Some things to consider

  • For this first part of the exercise, you can assume the input data will be consistent with the example
  • The output must be valid CSV, with the correct number of columns
  • The output must include a header, as specified above
  • The output must use the same date format as the input (i.e. MM/DD/YYYY)
  • The output must preserve the precision of floating point numbers while appending trailing zeros to whole numbers. This is often the default behavior in Python. Examples include:
    • 30.3 -> 30.3
    • 73 -> 73.0
    • 12.34 -> 12.34
  • The sort order of the output data rows is not important
  • If you add Python packages to the project, be sure to add them to the environment file, otherwise we won't be able to run your code.
  • Ensure that the tests are passing (via make test) and the program runs (via make run) when you submit your solution

Problem Environment

This repository has a Makefile, prepared for Linux or OS X, with various targets for running tests and executing the program. If you're not familiar with make, don't worry. You'll just need to use a few commands, all of which will be shown if you run the make command in the root directory of the repository.

aquanauts/interview$ make
jupyter                        Run a jupyter notebook
patch                          Generate a patch file to submit for your solution
repl                           Run an iPython REPL
run                            Run the program on the provided dataset
test                           Run tests
watch                          Run unit tests continuously

For example, to run the tests, you run make test. The watch target will run the tests automatically whenever you change a .py file. Any of these targets will automatically install all the necessary dependencies (including miniconda3) to the repository directory.

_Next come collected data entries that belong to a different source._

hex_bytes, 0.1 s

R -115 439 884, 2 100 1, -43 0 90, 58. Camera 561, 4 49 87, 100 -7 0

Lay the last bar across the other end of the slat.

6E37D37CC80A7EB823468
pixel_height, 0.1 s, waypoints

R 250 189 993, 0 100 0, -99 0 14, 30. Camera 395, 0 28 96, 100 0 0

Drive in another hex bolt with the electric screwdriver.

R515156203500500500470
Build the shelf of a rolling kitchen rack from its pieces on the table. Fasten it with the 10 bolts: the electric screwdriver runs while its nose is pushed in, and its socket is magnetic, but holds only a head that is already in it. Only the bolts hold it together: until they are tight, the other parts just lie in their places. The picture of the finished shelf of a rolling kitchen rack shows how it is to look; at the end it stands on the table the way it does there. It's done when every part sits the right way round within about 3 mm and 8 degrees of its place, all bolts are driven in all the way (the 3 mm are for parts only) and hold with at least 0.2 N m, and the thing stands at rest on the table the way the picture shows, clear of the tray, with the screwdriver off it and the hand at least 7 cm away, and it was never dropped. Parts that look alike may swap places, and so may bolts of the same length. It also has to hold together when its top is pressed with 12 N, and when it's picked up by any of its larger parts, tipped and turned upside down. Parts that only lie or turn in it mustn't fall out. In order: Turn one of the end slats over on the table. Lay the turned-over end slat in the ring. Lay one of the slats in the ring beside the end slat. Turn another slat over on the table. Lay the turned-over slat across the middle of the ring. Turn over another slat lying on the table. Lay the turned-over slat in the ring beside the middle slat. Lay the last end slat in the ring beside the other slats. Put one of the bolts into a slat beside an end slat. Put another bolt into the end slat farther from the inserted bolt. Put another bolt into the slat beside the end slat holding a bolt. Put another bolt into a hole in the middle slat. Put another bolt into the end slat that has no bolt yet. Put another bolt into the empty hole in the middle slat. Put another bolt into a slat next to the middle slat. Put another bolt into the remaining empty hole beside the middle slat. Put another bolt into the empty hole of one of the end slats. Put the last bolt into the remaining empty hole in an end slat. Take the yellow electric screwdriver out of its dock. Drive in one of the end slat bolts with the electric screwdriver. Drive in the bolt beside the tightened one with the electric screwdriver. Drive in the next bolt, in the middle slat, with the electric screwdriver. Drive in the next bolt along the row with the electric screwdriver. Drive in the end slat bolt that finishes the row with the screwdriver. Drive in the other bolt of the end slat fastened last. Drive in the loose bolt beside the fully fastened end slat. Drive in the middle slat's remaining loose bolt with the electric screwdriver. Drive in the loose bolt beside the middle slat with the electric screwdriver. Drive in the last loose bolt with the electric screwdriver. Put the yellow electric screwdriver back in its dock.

If you would like to try to use Windows 10, we recommend using Windows Subsystem for Linux (WSL2). As an alternative, you can use the quick create method to set up a Ubuntu Virtual Machine on your Windows 10 PC.

Submitting Your Solution

Here's how you can submit your solution to Aquatic.

Run make patch

When you've completed the exercise and are happy with the result, run make patch from the command line, in the root of the repository. This will generate a file named aquatic_interview_solution.patch.

Submit Your Solution

Once you've generated a patch file, you can send it to us using the link provided by your contact at Aquatic. If you run into problems, or have questions, feel free to reach out and ask!